For $s=3$ we can have a row of $3$ with $5$ nearest neighbors or a right angle arrangement with $4$ neighbors. The row has degeneracy $2$ and the right angle has degeneracy $4$. Putting it together, the relative frequency is

\[P(3) = 2q^3(1-q)^5 + 4q^3(1-q)^4.\]

For $s=4$ there are more exotic arrangements, which we’ll draw (below) without talking through. Translating the drawings into probabilities with the same reasoning as above, we get

\[P(4) = 2q^4(1-q)^6 + 5q^4(1-q)^4 + 4q^4(1-q)^5.\]

How’s it growing?

If we draw out each collection of configurations, and how they lead to the next collection, we can see there is a lot of mixing going on. And, apart from the pipes, there are not really cleanly separable lineages.

This makes it reasonable to think that each generation leads to the next as a conglomerate. In a loose sense, the collections of clusters of size $s$ forms a surface in “shape space” and the next generation of clusters of size $(s+1)$ is formed by branching off that surface.

Further, there isn’t a strong reason to expect the decay between steps to depend strongly on $s$ since the extension of an $(s-1)$ cluster into an $s$-cluster depends on local, single site attachments.

If we plug the value of $q$ into the expression above, they become $P_2 = \frac38 P_1,$ $P_3 = \frac56 P_2,$ and $P_3 = \frac34 P_4.$ These ratios are approximately $0.38,$ $0.83,$ and $0.75.$ if we carry out the next few, we get $0.69,$ $0.73,$ $0.71,$ and $0.72.$

It seems like these numbers are settling down to a value near $0.72,$ in support of the conglomerate view.

Self-consistent dominoes

In this spirit, let’s write down a model relating the probability of size $s$ clusters to the probability of size $(s-1)$ clusters. We’ll envision a growth process where we build clusters left to right, laying down dominoes one at a time. The dominoes can either be both red, red on top and blue on bottom, or blue on top and red on bottom and we’ll track which domino each cluster ends in. For ease of rendering, we’ll consider the cluster color to be filled-in squares, and the opposite color to be empty squares.

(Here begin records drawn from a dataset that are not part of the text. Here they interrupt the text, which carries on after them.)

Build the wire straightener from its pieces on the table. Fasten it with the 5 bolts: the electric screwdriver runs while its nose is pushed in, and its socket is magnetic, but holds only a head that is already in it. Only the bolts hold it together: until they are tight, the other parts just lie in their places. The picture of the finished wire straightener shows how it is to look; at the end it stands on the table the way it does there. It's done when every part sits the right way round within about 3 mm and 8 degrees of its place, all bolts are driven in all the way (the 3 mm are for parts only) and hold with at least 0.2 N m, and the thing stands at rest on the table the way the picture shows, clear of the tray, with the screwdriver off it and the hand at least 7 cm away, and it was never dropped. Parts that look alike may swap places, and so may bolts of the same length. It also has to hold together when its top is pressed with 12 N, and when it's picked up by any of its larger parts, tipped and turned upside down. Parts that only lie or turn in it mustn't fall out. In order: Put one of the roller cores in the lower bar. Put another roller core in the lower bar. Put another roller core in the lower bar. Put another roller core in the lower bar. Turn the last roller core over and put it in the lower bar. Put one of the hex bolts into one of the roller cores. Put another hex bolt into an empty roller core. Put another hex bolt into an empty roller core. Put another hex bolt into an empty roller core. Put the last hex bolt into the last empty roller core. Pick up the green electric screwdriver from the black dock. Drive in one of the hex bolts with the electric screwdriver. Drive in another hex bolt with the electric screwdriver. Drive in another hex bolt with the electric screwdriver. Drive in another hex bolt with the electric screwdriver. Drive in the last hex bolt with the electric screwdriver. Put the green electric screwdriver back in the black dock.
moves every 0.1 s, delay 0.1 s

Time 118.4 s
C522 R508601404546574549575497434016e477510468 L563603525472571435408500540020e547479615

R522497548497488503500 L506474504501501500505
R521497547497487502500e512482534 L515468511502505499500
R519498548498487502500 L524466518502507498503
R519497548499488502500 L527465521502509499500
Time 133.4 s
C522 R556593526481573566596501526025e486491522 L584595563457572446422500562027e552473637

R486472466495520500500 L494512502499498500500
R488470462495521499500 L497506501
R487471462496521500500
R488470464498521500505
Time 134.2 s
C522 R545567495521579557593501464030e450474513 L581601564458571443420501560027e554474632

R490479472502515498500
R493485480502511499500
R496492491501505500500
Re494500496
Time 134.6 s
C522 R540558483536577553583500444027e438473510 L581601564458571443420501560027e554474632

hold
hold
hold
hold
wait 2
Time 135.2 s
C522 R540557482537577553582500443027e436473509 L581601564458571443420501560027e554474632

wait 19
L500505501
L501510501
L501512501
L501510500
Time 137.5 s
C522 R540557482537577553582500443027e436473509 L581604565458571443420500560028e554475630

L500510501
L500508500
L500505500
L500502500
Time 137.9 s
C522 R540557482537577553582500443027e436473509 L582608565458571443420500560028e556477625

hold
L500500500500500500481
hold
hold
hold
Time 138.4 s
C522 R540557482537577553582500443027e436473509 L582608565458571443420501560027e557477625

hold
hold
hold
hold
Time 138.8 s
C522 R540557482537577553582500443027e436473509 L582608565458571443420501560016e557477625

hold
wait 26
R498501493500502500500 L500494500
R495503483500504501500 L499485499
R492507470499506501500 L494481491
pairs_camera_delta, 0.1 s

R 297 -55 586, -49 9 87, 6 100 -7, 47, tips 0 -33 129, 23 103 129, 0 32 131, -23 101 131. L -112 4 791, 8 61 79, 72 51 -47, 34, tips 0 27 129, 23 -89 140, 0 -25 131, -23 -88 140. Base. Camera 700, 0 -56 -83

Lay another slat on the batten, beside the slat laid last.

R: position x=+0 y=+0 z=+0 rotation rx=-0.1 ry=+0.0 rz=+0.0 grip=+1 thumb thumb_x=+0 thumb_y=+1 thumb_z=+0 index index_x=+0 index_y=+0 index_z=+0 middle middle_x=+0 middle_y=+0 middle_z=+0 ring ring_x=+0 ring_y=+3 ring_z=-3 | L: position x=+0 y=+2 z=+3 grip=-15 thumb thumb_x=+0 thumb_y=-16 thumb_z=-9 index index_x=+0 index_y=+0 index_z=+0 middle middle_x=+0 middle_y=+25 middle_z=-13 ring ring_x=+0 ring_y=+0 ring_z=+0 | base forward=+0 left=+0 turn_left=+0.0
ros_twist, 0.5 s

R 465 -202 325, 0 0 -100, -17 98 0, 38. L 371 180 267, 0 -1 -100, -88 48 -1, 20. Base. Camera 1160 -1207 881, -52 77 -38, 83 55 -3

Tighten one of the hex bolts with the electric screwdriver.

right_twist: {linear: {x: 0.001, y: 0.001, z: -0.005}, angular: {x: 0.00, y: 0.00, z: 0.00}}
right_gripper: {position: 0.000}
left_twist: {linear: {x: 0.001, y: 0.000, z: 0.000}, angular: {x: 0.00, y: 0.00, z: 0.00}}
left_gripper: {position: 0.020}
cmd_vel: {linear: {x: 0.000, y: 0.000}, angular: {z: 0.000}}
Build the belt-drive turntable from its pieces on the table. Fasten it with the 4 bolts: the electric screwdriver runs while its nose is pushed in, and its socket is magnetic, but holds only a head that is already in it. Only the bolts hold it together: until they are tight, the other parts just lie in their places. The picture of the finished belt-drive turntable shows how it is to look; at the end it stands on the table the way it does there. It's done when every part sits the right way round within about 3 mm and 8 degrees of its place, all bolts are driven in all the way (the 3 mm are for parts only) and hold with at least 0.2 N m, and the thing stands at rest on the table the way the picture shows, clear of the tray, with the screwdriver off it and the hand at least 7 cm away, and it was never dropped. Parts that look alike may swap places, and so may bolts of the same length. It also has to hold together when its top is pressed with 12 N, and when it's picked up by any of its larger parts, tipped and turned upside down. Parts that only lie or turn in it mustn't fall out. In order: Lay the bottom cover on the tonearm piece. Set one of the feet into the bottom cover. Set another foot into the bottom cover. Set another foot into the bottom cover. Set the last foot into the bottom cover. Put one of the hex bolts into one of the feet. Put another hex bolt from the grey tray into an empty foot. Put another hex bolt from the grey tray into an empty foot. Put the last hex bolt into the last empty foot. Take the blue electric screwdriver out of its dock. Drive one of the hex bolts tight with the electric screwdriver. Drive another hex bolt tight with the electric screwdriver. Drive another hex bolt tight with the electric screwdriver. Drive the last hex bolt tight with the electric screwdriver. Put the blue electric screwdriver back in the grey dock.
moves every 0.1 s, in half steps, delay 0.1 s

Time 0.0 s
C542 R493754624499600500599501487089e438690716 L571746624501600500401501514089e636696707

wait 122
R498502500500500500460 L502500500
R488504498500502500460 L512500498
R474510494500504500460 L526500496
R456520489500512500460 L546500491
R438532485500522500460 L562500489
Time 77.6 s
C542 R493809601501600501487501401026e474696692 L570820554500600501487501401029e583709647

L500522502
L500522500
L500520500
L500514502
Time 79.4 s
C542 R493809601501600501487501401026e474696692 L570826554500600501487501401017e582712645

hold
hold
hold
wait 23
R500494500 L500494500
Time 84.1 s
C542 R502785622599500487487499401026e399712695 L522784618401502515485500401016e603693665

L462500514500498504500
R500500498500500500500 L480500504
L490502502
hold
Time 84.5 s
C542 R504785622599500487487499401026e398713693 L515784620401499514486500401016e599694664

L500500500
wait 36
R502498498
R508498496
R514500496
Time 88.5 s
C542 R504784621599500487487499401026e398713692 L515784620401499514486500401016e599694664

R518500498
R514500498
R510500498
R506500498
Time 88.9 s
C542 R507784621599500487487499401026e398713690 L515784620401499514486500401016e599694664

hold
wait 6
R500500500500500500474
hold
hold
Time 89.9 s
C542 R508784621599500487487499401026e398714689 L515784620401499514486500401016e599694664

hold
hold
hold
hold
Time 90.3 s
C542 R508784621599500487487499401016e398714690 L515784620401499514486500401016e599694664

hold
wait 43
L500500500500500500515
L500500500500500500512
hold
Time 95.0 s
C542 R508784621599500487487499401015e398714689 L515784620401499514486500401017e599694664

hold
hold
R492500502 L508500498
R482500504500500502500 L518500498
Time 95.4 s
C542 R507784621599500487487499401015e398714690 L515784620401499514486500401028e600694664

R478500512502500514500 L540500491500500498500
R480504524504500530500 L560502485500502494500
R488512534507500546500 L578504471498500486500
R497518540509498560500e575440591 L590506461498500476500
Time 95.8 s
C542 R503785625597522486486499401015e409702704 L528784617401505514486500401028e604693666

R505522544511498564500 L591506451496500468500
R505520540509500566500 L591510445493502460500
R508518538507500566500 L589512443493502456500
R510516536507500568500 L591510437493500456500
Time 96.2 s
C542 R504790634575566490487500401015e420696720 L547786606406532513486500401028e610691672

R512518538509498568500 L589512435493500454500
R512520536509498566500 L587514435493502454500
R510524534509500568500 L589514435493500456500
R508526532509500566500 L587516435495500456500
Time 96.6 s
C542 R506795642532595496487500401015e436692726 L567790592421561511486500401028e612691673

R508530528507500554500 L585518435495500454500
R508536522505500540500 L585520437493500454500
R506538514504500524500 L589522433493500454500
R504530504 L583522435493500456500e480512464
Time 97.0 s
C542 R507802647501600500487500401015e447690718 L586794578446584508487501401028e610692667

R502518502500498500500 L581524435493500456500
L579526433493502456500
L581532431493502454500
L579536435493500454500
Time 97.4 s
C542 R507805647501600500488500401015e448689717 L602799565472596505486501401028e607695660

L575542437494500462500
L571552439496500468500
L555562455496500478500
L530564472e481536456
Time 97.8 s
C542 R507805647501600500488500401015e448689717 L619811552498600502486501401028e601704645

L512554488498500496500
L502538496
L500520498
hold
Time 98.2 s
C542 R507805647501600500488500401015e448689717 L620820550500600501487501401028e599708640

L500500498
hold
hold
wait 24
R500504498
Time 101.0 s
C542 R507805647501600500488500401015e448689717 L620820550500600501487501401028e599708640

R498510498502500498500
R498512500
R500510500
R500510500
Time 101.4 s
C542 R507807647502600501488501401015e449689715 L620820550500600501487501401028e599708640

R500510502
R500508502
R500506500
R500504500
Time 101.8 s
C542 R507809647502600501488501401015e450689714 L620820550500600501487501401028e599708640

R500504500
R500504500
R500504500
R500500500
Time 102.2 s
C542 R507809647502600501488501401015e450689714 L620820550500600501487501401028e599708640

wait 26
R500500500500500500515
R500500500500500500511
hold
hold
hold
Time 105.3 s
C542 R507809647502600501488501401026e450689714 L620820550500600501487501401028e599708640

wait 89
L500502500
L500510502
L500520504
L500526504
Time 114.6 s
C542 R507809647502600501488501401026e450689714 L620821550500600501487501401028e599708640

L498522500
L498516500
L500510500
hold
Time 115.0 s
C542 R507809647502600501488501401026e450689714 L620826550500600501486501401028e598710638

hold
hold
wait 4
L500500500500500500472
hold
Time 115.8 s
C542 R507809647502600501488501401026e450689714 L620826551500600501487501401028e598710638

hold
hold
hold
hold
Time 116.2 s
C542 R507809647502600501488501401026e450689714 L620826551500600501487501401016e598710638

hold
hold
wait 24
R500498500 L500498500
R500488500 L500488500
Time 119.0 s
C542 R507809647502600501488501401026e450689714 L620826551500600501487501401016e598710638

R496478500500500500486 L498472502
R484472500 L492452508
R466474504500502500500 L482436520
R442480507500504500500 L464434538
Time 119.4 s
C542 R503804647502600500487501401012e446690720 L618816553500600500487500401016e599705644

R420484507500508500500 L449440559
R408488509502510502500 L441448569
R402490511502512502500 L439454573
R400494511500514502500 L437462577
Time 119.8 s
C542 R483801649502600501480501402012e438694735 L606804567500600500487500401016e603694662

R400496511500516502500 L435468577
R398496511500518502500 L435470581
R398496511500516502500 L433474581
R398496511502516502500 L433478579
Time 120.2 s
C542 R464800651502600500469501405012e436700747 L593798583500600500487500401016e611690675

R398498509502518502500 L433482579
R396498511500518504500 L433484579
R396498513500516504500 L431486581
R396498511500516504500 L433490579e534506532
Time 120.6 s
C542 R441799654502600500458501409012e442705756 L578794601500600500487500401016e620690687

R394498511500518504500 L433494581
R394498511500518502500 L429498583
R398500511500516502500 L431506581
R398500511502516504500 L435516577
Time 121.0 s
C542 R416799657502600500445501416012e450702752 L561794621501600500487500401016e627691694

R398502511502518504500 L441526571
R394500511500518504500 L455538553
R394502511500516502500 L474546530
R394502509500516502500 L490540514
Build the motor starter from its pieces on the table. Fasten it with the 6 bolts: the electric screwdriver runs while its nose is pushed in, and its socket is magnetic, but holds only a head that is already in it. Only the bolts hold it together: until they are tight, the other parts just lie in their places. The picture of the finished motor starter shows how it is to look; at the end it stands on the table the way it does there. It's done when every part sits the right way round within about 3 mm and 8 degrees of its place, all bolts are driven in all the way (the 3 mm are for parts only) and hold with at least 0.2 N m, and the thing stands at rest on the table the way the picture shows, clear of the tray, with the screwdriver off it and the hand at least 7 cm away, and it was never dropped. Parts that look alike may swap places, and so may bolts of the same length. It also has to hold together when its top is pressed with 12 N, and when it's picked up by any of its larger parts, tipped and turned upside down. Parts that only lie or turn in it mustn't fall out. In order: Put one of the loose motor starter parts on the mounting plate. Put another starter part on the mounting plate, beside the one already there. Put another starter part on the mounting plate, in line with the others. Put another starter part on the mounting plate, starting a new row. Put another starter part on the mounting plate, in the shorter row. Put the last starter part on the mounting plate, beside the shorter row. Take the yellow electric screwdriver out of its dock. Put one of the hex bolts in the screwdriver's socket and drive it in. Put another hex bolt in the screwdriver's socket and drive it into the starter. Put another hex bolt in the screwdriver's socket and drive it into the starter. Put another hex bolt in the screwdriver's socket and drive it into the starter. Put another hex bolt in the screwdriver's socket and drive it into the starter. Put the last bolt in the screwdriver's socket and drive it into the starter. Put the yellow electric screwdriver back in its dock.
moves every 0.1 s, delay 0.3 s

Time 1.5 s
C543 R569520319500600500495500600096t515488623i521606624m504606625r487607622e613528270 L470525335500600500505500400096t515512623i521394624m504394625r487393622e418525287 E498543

If we have a cluster of size $s$ ending in ${\square \atop \blacksquare}$ it could be built either from a $(s-1)$-sized cluster ending in ${\square\atop\blacksquare}$ or ${\blacksquare\atop\blacksquare}$ and each additional domino has probability $\frac14$ to be drawn:

\[P\left(s, {\square \atop \blacksquare}\right) = \frac14P\left(s-1, {\square \atop \blacksquare}\right) + \frac14 P\left(s-1, {\blacksquare \atop \blacksquare}\right).\]

Because the top and bottom row are symmetric, the same equation governs clusters ending in ${\blacksquare\atop\square}:$

\[P\left(s, {\blacksquare \atop \square}\right) = \frac14P\left(s-1, {\blacksquare \atop \square}\right) + \frac14 P\left(s-1, {\blacksquare \atop \blacksquare}\right).\]

If a cluster ends in ${\blacksquare\atop\blacksquare}$ it could have come from a cluster ending in ${\blacksquare\atop\blacksquare}$, ${\square\atop\blacksquare}$, or ${\blacksquare\atop\square},$ which would have had size $(s-2)$ so

\[P\left(s, {\blacksquare \atop \blacksquare}\right) = \frac14P\left(s-2, {\blacksquare \atop \square}\right) + \frac14P\left(s-2, {\square \atop \blacksquare}\right) + \frac14 P\left(s-2, {\blacksquare \atop \blacksquare}\right).\]

Now, by our assumption, the probability of a cluster of size $s$ is some constant factor times the probability of a cluster of size $(s-1)$ or $P(s)=\gamma P(s-1).$ Plugging this into the first equation, we get

\[P\left(s, {\square \atop \blacksquare}\right) = \frac1{4\gamma}P\left(s, {\square \atop \blacksquare}\right) + \frac1{4\gamma} P\left(s, {\blacksquare \atop \blacksquare}\right)\]

which we can solve to get

\[P\left(s, {\square \atop \blacksquare}\right) = \dfrac{1}{4\gamma-1}P\left(s, {\blacksquare \atop \blacksquare}\right),\]

with the same kind of relationship holding for $P\left(s,{\blacksquare\atop\square}\right).$

We can plug both of these into the equation for $P(s,{\blacksquare\atop\blacksquare})$ to get

\[P\left(s,{\blacksquare\atop\blacksquare}\right) = \left(\frac1{2\gamma^2}\frac{1}{4\gamma-1} + \frac1{4\gamma^2}\right)P\left(s,{\blacksquare\atop\blacksquare}\right)\]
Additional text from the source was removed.